68 millions d'euros de pertes en 2024

Outre Marseille, la compagnie a également augmenté le nombre ses allers-retours vers Lyon qui a vu son nombre de clients augmenter de 40% entre 2023 et 2024 et se félicite d'avoir fait voyager 200.000 voyageurs de plus sur un an. L'opérateur souligne que ses offres permettent de faire grossir le gâteau du ferroviaire, "c'est notre ambition et c'est la démonstration que la concurrence permet d'augmenter la taille du marché", souligne le dirigeant.

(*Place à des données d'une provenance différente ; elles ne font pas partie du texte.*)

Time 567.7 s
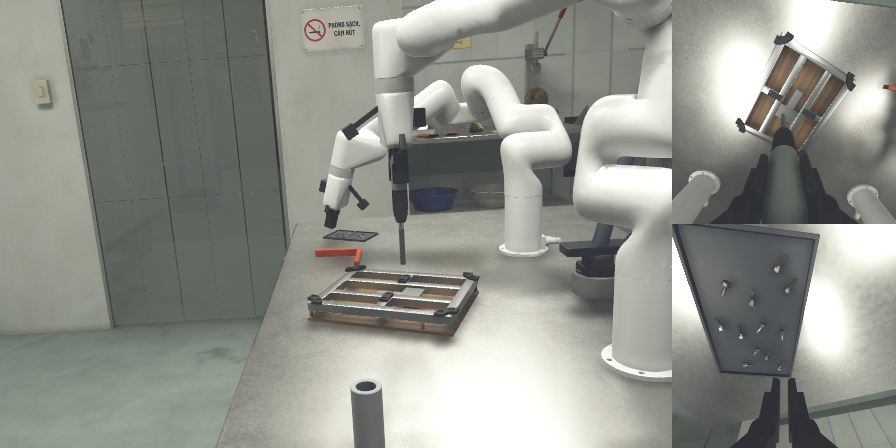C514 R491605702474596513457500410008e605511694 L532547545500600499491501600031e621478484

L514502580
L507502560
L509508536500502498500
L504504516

Reste que la compagnie a perdu 68 millions d'euros en 2024, après une perte nette de 50 millions d'euros en 2023 et cumule plus de 150 millions d'euros perdus depuis fin 2021.

Mais cette trajectoire est parfaitement normale pour Trenitalia France, compte tenu des investissements à consentir pour se lancer et exploiter les lignes, notamment à travers les péages payés à SNCF Réseau qui sont parmi les plus élevés d'Europe, et de sa politique tarifaire agressive.

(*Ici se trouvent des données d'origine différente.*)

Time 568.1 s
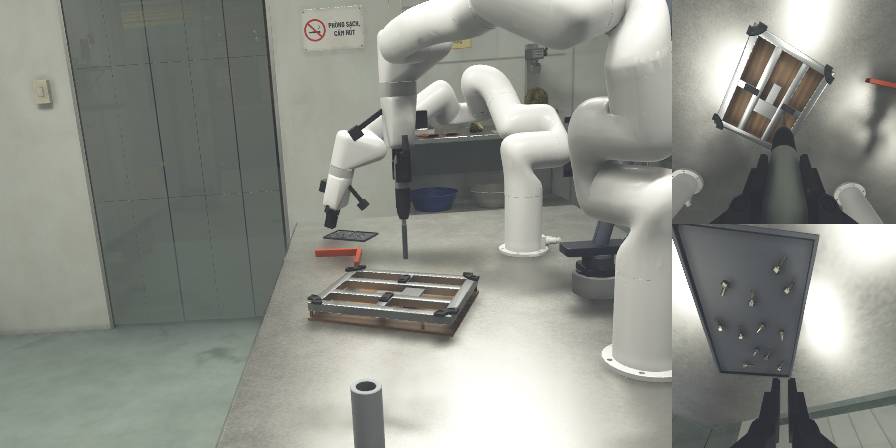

"Il faut considérer que nous sommes toujours en période d'investissements, on a un plan et on suit ce plan", explique Fabrice Toledano. "Il faut atteindre une masse critique avant de stabiliser nos dépenses mais c'est vrai qu'avec des péages quatre fois plus chers qu'en Italie, c'est compliqué; c'est le premier coût d'exploitation pour nous. Nous militons pour que les prix des péages n'augmentent plus". Or, ces péages ont bien vocation à augmenter.

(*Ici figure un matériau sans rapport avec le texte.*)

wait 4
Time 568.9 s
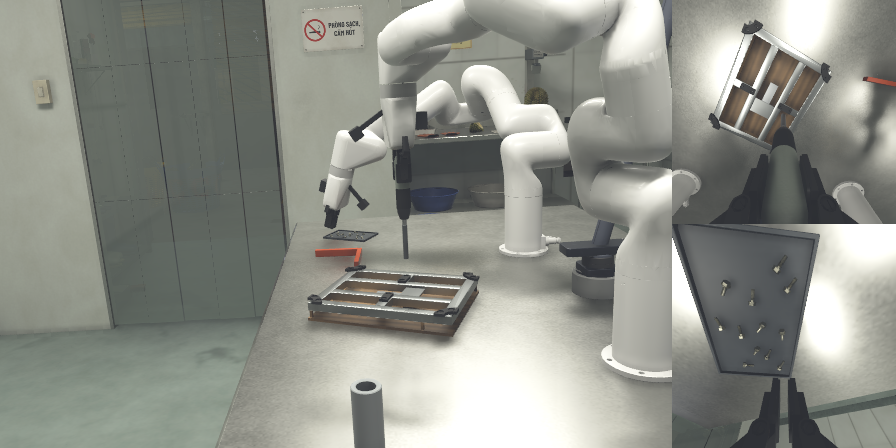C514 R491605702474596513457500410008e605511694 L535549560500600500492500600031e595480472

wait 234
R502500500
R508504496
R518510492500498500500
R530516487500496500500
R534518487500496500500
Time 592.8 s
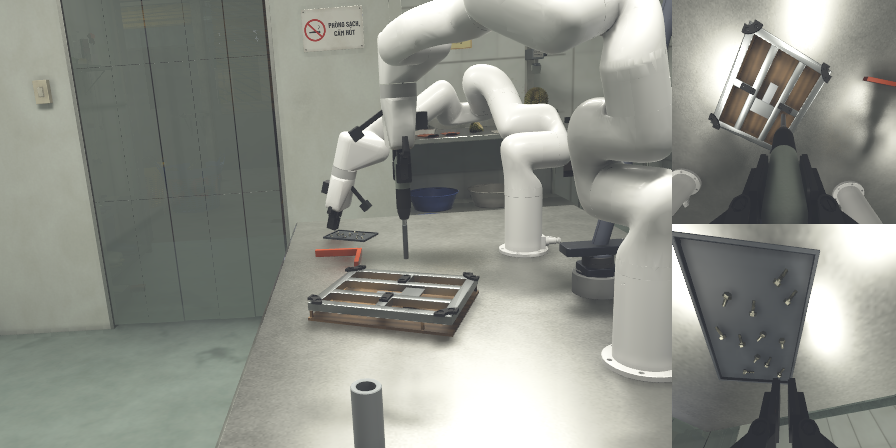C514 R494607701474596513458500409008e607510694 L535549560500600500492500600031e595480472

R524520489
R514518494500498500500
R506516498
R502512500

La clientèle business en ligne de mire

Rappelons par ailleurs que l'opérateur a bénéficié de "tarifications négociées" c'est à dire de rabais offerts aux nouveaux entrants sur les péages vers Lyon (désormais terminés) et pour Marseille pour ses deux premières années d'exploitation.

Pour atteindre cette fameuse masse critique, Trenitalia France mise encore et toujours sur l'accroissement de son offre actuelle avec plus de rotations vers Lyon à partir du mois de décembre avec l'ambition d'attirer plus de clients professionnels. "Nous élargissons nos canaux de distribution, nous offrons plus de fréquences ce qui est essentiel pour cette cible qui représente déjà près d'un client sur deux. De quoi créer une marge de croissance", explique Fabrice Toledano. Il faut également ajouter que cette clientèle est prête à payer son billet plus cher que le passager lambda.

Mais l'opérateur n'entend pas se positionner sur d'autres lignes à grande vitesse. On ne verra pas Trenitalia arriver à Bordeaux par exemple, ni s'arrêter sur plus de gares intermédiaires, un choix qui rend moins compétitif le temps de parcours, estime l'opérateur qui estime néanmoins "faire le boulot" en la matière.

"On souhaite se concentrer sur l'axe sud-est. Pour nous, c'est compliqué de desservir un autre axe, notamment pour des questions de maintenance. C'est à travers cet axe qu'on doit atteindre cette masse critique car notre objectif est d'être un jour rentable", explique Marco Caposciutti.

"On n'est pas dans une guerre des prix"

"On sera encore dans le rouge cette année et en 2026. Avec l'accroissement de l'offre, on vise la rentabilité en 2027 ou en 2028", souligne-t-il, soit entre six et sept ans après son arrivée en France (fin 2021).

La principale illustration de cette montée en charge est le passage à 14 rotations quotidiennes en semaine vers Lyon en décembre, contre neuf auparavent et 24 pour SNCF Voyageurs.

Cet accroissement est néanmoins limité car Trenitalia France utilise l'ensemble de son parc de trains et les nouvelles rames à grande vitesse commandées par la maison mère sont réservées au marché italien. A court terme, il y a donc peu de chances de voir plus de trains vers Marseille ou Milan.

Pour le reste, les péages vont continuer d'augmenter et la politique agressive de prix demeurer. "Nous ne sommes pas low cost mais nous voulons être moins chers que la SNCF. Pour notre dynamique, c'est un levier que nous continuerons à appliquer", souligne Marco Caposciutti. "On n'est pas dans une guerre de prix, ce qui compte, c'est le rapport qualité/prix", complète Fabrice Toledano. Une équation qui risque de peser encore quelques années sur les comptes de Trenitalia France.